Wayne Barnett: A true and dear friend

I’ve often said that my husband George was the best man I ever knew, but Wayne Barnett is a pretty close second.  The friendship between George and Wayne stated at church camp in 1958 when they were in high school.  George lived in Pewee Valley;  Wayne, in Cropper.   They were reunited on their first day at Transylvania College in 1960. 

In 1963, on a retreat, George fell from a cliff into the hard mud of a creek and broke his back.  Doctors predicted he would not survive.  He did but a difficult recovery lay ahead.  Dr. Perrine hired Wayne to live with George and push him in his wheelchair.  Since Transylvania and most of Lexington—and, indeed, most of the world–had yet to adapt buildings and curbs that were wheelchair friendly, George and Wayne were almost like conjoined twins, rarely separated.

After George’s graduation his dad purchased a home where George and Wayne lived while attending Lexington Theological Seminary.  Wayne married LaDonna on June 4, 1966, with George performing the ceremony.  George and I married two weeks later with Wayne as best man.  Both graduated, were ordained, and began their full-time ministers.  They wrote sporadically, visited a few times when George returned to visit family in Kentucky, and saw each other at church assemblies.  After retirement, they renewed and deepened that friendship with several visits between Northern Kentucky and Austin, Texas. With George a huge fan of the University of Louisville and Wayne a long-time Kentucky fan, basketball season was filled with teasing and taunting.    They kept up on email.  When George realized how sick he was in October, 2012, I email Wayne and asked him to call George, to help keep his spirits up.  Wayne called at least weekly, every one of them a joyous event for George.

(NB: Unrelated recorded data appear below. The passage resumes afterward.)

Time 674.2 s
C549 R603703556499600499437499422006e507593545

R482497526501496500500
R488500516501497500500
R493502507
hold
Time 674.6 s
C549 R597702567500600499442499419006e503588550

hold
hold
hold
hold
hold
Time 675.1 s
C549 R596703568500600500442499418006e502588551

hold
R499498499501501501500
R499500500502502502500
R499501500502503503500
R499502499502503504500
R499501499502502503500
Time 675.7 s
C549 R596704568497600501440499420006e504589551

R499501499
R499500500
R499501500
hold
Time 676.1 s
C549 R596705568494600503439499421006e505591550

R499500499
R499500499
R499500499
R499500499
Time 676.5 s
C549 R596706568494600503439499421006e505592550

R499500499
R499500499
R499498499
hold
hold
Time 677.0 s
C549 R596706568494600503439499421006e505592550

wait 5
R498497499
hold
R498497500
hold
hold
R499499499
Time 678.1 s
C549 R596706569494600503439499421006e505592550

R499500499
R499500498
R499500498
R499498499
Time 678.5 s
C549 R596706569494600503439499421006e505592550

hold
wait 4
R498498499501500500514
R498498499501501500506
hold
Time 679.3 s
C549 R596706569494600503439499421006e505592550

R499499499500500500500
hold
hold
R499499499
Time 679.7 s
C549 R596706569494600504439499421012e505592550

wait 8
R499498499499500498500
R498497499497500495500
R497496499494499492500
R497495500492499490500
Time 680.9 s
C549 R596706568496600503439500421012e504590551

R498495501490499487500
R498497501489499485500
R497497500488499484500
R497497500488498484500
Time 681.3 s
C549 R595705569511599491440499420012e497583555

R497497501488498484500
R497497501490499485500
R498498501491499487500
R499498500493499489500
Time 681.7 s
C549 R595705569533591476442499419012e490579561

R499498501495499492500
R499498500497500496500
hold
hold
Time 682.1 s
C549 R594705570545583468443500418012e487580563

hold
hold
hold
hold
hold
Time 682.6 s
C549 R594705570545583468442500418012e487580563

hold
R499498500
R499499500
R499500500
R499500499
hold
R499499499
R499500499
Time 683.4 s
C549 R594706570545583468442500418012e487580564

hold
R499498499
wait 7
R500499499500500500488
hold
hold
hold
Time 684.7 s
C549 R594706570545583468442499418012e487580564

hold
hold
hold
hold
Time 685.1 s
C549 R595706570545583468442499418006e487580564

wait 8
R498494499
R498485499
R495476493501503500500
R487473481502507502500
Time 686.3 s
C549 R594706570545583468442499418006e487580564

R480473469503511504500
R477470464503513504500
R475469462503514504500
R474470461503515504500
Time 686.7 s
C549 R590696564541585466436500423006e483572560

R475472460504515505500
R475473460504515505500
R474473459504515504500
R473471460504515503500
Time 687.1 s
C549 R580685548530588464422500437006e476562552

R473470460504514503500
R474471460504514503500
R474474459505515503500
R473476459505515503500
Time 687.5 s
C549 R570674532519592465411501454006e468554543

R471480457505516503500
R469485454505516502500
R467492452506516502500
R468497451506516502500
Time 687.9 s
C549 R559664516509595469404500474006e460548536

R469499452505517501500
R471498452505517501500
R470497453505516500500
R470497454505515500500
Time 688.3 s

All of his life George battled health issues and had numerous surgeries.  On January 31,  2013, the doctors operated again.  Everything seemed to go well, but after the surgery, he couldn’t breathe.  Although brought back, George never fully recovered. s

In February, when George knew he was dying he scribbled his last message, “Call, Wayne.”  He wanted the man he considered a brother to be with him.   Of course Wayne came.  I never doubted he would.  He left for Austin the next day and stayed until 18 days until after George’s funeral March 5.  I’m grateful because he supported me and helped with decisions regarding George’s health care but I’m most grateful because this best of all friends came when George asked him, no questions. No excuses.  No delay.  Wayne came and was here for George as he always had been.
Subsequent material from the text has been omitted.